1
$\begingroup$

For a normal approximation of the binomial to be valid,

$np > 5$

$n(1 - p) > 5$

What is the algebraic proof for this and where does the $5$ come from?

  • 0
    There is no proof. I imagine that beyond, the global error is very acceptable, less, say, than 1%.2017-01-19
  • 0
    A very interesting article on this subject is here: http://stochastik-in-der-schule.de/sisonline/struktur/jahrgang21-2001/heft1/2001-1_Eich.pdf Beware, it's written in German.2017-01-19
  • 0
    Interestingly enough, that article seems to refer to a different rule of thumb, namely that the approximation is *sufficiently accurate* when $np (1 - p) \gt 9$.2017-01-19

1 Answers 1

1

As @JeanMarie Comments, there is no proof. This is a very rough rule-of-thumb. I suppose it survives because it is considered 'easier to remember' than better criteria. (And it is a little better if you use 10 instead of 5.) You can see a discussion of several better 'rules' in the Wilipedia article on 'binomial distribution' under normal approximation.

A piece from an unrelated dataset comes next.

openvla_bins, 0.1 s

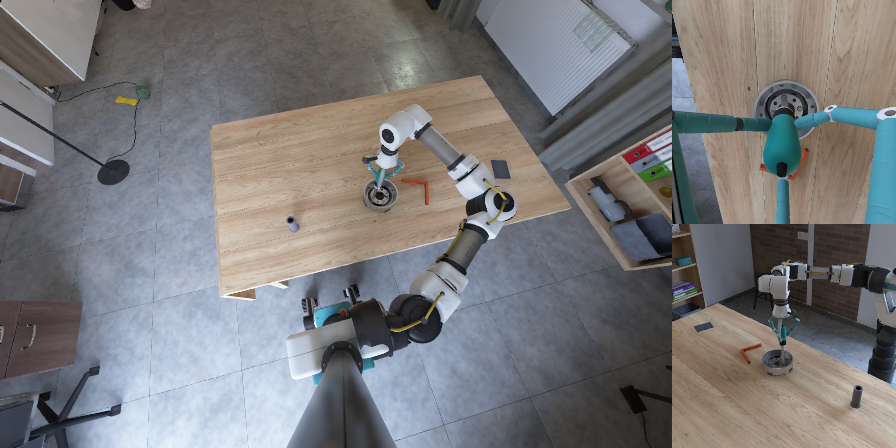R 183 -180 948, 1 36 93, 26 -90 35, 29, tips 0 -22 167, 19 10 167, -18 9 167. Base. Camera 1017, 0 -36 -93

Especially for small $n,$ a major consideration is that normal approximation to normal works best for $p$ near 1/2, so that the binomial is nearly symmetrical, and thus easier to approximate with the symmetrical normal.

One of the easiest to remember of the better rules is to have both $np/q > 9$ and $nq/p > 9,$ where $q = 1-p.$ This ensures that binomial values in $[0,n]$ correspond to standard normal values in $(-3,3)$.

With the current wide availability of statistical software, there is seldom a reason in practice to use a normal approximation. For example, if $X \sim Binom(100, 0.1),$ then the exact value of $P(X \le 5) = 0.0576$ can be obtained in R statistical software as follows:

pbinom(5, 100, .1)
## 0.05757689

But about the most accurate normal approximation with the usual method (including continuity correction) is 0.0668, obtained by:

n = 100;  p = .1;  q = 1-p
mu = n*p;  sg = sqrt(n*p*q)
pnorm(5.5, mu, sg)
## 0.0668072

Generally, it is not prudent to expect more than two-place accuracy for a normal approximation, although there are even cases that violate rules of thumb and still give surprisingly good results. Consider $P(X = 2) = P(1.5 < X \le 2.5) = 3/8 = 0.3750,$ with $X \sim Binom(3, 1/2)$. The normal approximation with continuity correction gives 0.3759.

n = 3;  p = .5;  q = 1-p
mu = n*p;  sg = sqrt(n*p*q)
diff(pnorm(c(1.5,2.5), mu, sg))
## 0.3758935

Reference: J. Pitman: Probability, Springer, 1993 gives a more sophisticated and accurate method of normal approximation than the one in general use.

  • 1
    I got it now: $np > 9q$, and because $q \leq 1, np > 9$, or $np \geq 10$. If we dumb it down to $2$ standard deviations, $np \geq 5$. Thanks for the insight!2017-01-23
  • 1
    Great! Wish I'd said that.2017-01-23